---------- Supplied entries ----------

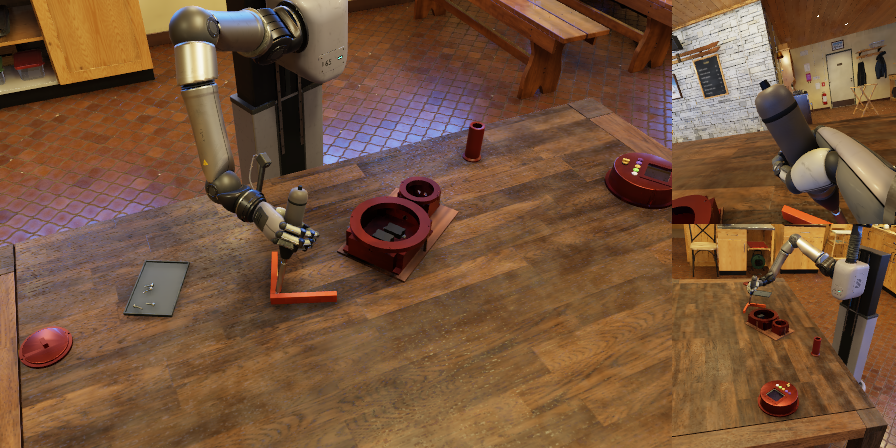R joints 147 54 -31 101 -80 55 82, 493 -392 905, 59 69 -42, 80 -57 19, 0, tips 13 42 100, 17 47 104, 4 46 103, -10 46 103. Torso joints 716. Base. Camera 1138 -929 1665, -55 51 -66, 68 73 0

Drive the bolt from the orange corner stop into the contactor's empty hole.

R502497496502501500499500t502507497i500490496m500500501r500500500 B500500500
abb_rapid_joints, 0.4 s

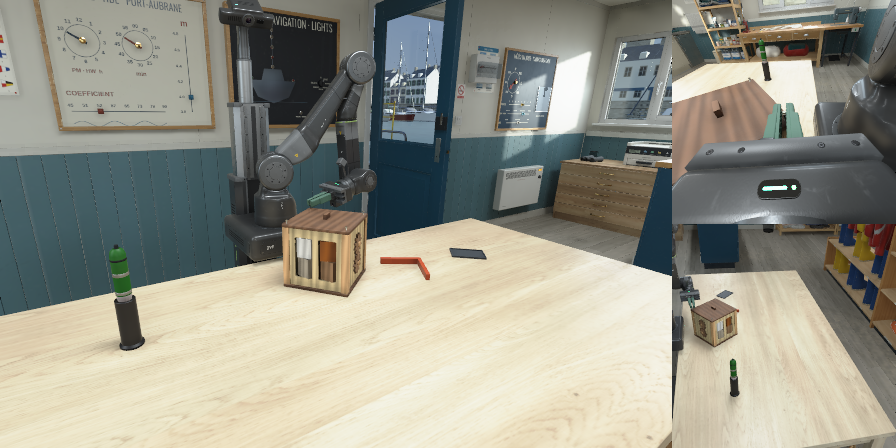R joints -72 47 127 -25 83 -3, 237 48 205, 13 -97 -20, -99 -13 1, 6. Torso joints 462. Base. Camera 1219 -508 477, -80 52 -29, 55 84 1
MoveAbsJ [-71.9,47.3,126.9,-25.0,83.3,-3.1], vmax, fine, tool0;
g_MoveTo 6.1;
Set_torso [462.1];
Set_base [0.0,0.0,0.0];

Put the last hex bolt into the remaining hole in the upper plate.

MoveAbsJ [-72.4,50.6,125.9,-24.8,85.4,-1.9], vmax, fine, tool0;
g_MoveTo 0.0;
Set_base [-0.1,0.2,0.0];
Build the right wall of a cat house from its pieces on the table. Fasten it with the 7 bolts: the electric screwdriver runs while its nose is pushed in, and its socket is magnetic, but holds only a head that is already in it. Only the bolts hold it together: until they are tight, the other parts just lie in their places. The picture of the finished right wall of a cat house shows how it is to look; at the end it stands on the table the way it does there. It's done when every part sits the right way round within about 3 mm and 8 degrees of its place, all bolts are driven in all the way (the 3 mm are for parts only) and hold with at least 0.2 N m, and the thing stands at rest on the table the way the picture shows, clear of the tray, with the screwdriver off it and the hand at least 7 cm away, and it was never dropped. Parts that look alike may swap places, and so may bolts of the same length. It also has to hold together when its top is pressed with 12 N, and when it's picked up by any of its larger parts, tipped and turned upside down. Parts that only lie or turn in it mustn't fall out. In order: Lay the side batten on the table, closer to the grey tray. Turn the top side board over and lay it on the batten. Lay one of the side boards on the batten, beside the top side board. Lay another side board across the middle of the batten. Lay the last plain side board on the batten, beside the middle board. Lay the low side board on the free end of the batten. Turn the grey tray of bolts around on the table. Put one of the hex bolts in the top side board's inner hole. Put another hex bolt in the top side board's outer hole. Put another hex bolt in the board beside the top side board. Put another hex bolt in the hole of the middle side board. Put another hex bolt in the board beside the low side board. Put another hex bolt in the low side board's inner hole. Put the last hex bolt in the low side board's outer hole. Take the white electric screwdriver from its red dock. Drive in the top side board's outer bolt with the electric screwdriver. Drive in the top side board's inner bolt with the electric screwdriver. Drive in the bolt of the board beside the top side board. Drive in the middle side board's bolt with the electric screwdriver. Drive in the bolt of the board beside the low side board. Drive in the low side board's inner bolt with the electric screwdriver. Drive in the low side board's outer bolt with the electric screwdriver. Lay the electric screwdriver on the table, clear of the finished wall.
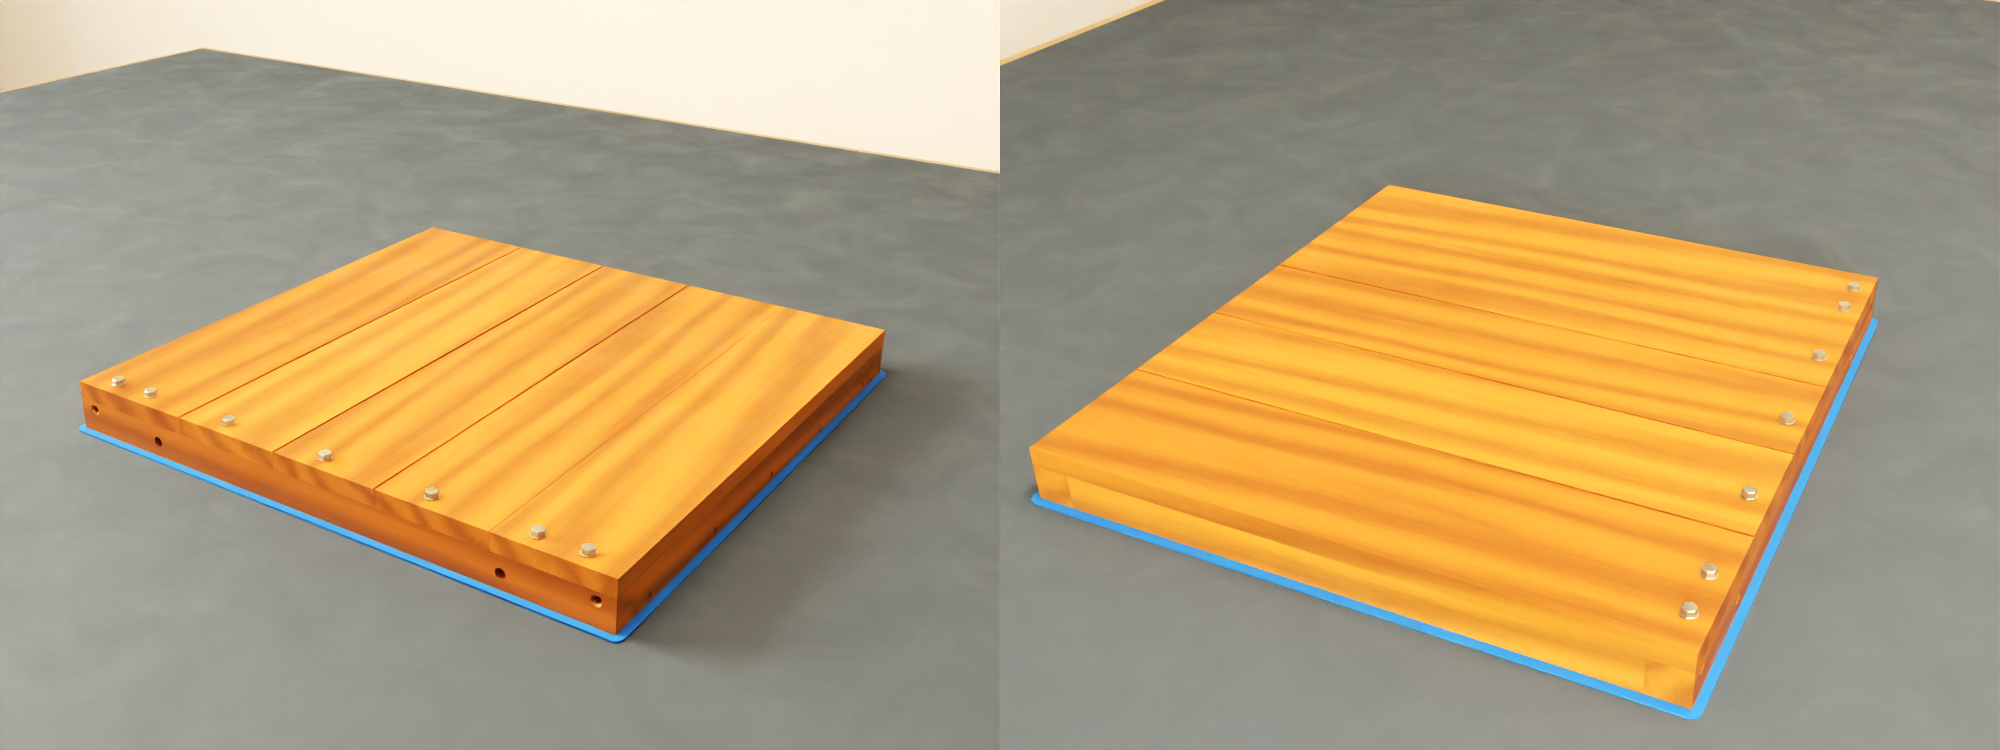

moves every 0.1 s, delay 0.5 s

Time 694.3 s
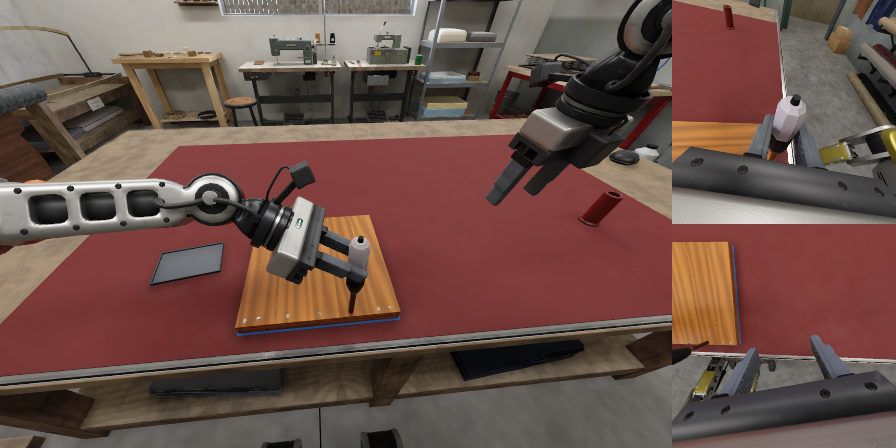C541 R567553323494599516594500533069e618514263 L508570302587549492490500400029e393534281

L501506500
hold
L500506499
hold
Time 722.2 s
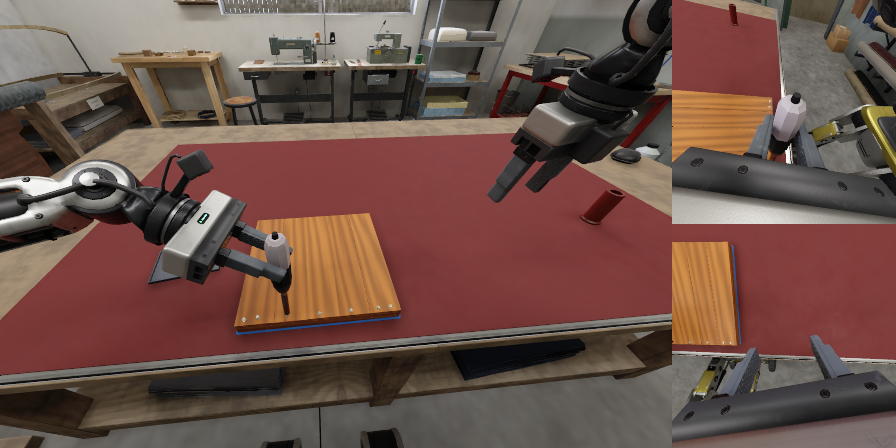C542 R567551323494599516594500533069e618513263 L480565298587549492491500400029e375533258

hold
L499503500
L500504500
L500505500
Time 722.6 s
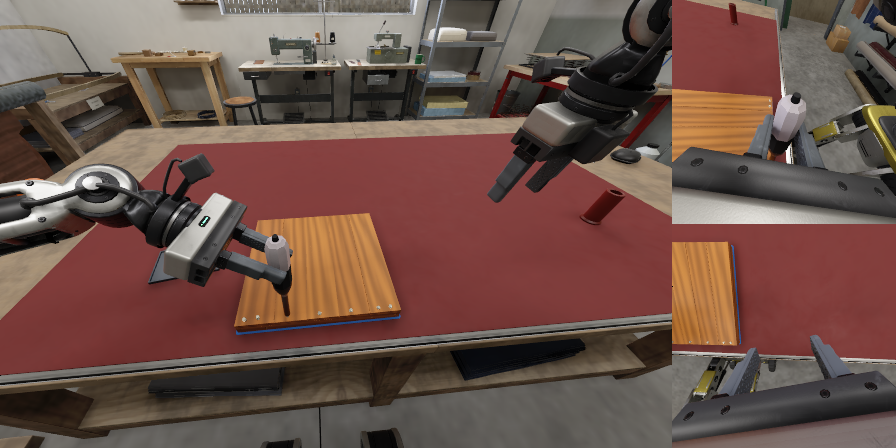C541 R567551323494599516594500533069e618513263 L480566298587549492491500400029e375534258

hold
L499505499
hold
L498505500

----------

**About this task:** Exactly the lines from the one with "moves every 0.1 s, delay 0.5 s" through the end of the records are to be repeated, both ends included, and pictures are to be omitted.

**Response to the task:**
moves every 0.1 s, delay 0.5 s

Time 694.3 s
C541 R567553323494599516594500533069e618514263 L508570302587549492490500400029e393534281

L501506500
hold
L500506499
hold
Time 722.2 s
C542 R567551323494599516594500533069e618513263 L480565298587549492491500400029e375533258

hold
L499503500
L500504500
L500505500
Time 722.6 s
C541 R567551323494599516594500533069e618513263 L480566298587549492491500400029e375534258

hold
L499505499
hold
L498505500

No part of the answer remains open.